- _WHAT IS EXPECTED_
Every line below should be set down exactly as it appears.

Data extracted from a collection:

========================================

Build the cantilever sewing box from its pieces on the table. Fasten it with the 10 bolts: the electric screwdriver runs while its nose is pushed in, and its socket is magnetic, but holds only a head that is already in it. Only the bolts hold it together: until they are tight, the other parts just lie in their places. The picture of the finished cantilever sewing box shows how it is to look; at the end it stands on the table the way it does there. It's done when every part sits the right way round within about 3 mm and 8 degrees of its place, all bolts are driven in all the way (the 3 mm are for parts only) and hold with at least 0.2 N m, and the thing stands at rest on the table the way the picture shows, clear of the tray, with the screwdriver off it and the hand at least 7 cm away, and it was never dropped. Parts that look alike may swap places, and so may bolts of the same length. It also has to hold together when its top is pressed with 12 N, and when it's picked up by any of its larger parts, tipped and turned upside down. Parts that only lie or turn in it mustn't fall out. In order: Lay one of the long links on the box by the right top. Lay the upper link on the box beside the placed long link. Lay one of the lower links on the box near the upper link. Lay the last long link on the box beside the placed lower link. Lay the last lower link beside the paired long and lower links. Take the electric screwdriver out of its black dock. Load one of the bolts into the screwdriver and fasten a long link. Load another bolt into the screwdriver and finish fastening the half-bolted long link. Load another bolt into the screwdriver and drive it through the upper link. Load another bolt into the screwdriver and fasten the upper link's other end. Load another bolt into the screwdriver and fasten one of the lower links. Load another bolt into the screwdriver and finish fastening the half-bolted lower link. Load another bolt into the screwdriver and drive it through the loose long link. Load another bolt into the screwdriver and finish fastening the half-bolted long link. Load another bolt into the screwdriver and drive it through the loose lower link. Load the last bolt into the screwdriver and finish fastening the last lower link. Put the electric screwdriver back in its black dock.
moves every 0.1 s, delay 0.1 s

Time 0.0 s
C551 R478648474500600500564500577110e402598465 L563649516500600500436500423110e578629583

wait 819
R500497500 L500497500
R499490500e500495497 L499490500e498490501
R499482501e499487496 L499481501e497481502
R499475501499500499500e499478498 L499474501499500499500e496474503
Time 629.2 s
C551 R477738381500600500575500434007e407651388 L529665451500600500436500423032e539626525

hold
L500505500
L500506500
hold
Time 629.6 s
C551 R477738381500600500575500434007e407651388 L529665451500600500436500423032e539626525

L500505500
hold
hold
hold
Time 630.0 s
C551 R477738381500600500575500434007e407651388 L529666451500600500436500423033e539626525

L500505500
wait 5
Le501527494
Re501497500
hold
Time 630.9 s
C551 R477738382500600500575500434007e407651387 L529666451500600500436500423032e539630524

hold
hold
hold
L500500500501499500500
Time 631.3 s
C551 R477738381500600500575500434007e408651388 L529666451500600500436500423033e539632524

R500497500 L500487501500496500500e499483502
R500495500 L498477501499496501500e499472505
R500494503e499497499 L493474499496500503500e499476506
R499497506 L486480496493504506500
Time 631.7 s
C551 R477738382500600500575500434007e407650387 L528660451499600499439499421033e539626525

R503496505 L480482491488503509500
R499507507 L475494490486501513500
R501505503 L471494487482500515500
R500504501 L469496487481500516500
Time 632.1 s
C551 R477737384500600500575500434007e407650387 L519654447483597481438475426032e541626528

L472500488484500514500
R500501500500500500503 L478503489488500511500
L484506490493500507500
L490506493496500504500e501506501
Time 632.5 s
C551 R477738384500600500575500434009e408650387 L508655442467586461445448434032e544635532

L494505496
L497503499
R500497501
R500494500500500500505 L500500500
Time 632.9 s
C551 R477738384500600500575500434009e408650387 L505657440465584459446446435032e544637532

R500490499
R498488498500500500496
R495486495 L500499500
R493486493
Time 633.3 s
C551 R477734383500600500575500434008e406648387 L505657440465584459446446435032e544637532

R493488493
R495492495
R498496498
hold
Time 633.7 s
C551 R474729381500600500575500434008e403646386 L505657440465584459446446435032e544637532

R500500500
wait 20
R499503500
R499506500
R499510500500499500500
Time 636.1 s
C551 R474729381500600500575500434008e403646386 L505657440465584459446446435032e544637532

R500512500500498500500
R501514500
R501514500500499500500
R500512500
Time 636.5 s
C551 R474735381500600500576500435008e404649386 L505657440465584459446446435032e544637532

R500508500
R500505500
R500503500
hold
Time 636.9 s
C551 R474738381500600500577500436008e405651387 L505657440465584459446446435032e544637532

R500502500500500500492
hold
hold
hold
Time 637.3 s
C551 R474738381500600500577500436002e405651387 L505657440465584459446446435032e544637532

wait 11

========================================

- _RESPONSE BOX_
Build the cantilever sewing box from its pieces on the table. Fasten it with the 10 bolts: the electric screwdriver runs while its nose is pushed in, and its socket is magnetic, but holds only a head that is already in it. Only the bolts hold it together: until they are tight, the other parts just lie in their places. The picture of the finished cantilever sewing box shows how it is to look; at the end it stands on the table the way it does there. It's done when every part sits the right way round within about 3 mm and 8 degrees of its place, all bolts are driven in all the way (the 3 mm are for parts only) and hold with at least 0.2 N m, and the thing stands at rest on the table the way the picture shows, clear of the tray, with the screwdriver off it and the hand at least 7 cm away, and it was never dropped. Parts that look alike may swap places, and so may bolts of the same length. It also has to hold together when its top is pressed with 12 N, and when it's picked up by any of its larger parts, tipped and turned upside down. Parts that only lie or turn in it mustn't fall out. In order: Lay one of the long links on the box by the right top. Lay the upper link on the box beside the placed long link. Lay one of the lower links on the box near the upper link. Lay the last long link on the box beside the placed lower link. Lay the last lower link beside the paired long and lower links. Take the electric screwdriver out of its black dock. Load one of the bolts into the screwdriver and fasten a long link. Load another bolt into the screwdriver and finish fastening the half-bolted long link. Load another bolt into the screwdriver and drive it through the upper link. Load another bolt into the screwdriver and fasten the upper link's other end. Load another bolt into the screwdriver and fasten one of the lower links. Load another bolt into the screwdriver and finish fastening the half-bolted lower link. Load another bolt into the screwdriver and drive it through the loose long link. Load another bolt into the screwdriver and finish fastening the half-bolted long link. Load another bolt into the screwdriver and drive it through the loose lower link. Load the last bolt into the screwdriver and finish fastening the last lower link. Put the electric screwdriver back in its black dock.
moves every 0.1 s, delay 0.1 s

Time 0.0 s
C551 R478648474500600500564500577110e402598465 L563649516500600500436500423110e578629583

wait 819
R500497500 L500497500
R499490500e500495497 L499490500e498490501
R499482501e499487496 L499481501e497481502
R499475501499500499500e499478498 L499474501499500499500e496474503
Time 629.2 s
C551 R477738381500600500575500434007e407651388 L529665451500600500436500423032e539626525

hold
L500505500
L500506500
hold
Time 629.6 s
C551 R477738381500600500575500434007e407651388 L529665451500600500436500423032e539626525

L500505500
hold
hold
hold
Time 630.0 s
C551 R477738381500600500575500434007e407651388 L529666451500600500436500423033e539626525

L500505500
wait 5
Le501527494
Re501497500
hold
Time 630.9 s
C551 R477738382500600500575500434007e407651387 L529666451500600500436500423032e539630524

hold
hold
hold
L500500500501499500500
Time 631.3 s
C551 R477738381500600500575500434007e408651388 L529666451500600500436500423033e539632524

R500497500 L500487501500496500500e499483502
R500495500 L498477501499496501500e499472505
R500494503e499497499 L493474499496500503500e499476506
R499497506 L486480496493504506500
Time 631.7 s
C551 R477738382500600500575500434007e407650387 L528660451499600499439499421033e539626525

R503496505 L480482491488503509500
R499507507 L475494490486501513500
R501505503 L471494487482500515500
R500504501 L469496487481500516500
Time 632.1 s
C551 R477737384500600500575500434007e407650387 L519654447483597481438475426032e541626528

L472500488484500514500
R500501500500500500503 L478503489488500511500
L484506490493500507500
L490506493496500504500e501506501
Time 632.5 s
C551 R477738384500600500575500434009e408650387 L508655442467586461445448434032e544635532

L494505496
L497503499
R500497501
R500494500500500500505 L500500500
Time 632.9 s
C551 R477738384500600500575500434009e408650387 L505657440465584459446446435032e544637532

R500490499
R498488498500500500496
R495486495 L500499500
R493486493
Time 633.3 s
C551 R477734383500600500575500434008e406648387 L505657440465584459446446435032e544637532

R493488493
R495492495
R498496498
hold
Time 633.7 s
C551 R474729381500600500575500434008e403646386 L505657440465584459446446435032e544637532

R500500500
wait 20
R499503500
R499506500
R499510500500499500500
Time 636.1 s
C551 R474729381500600500575500434008e403646386 L505657440465584459446446435032e544637532

R500512500500498500500
R501514500
R501514500500499500500
R500512500
Time 636.5 s
C551 R474735381500600500576500435008e404649386 L505657440465584459446446435032e544637532

R500508500
R500505500
R500503500
hold
Time 636.9 s
C551 R474738381500600500577500436008e405651387 L505657440465584459446446435032e544637532

R500502500500500500492
hold
hold
hold
Time 637.3 s
C551 R474738381500600500577500436002e405651387 L505657440465584459446446435032e544637532

wait 11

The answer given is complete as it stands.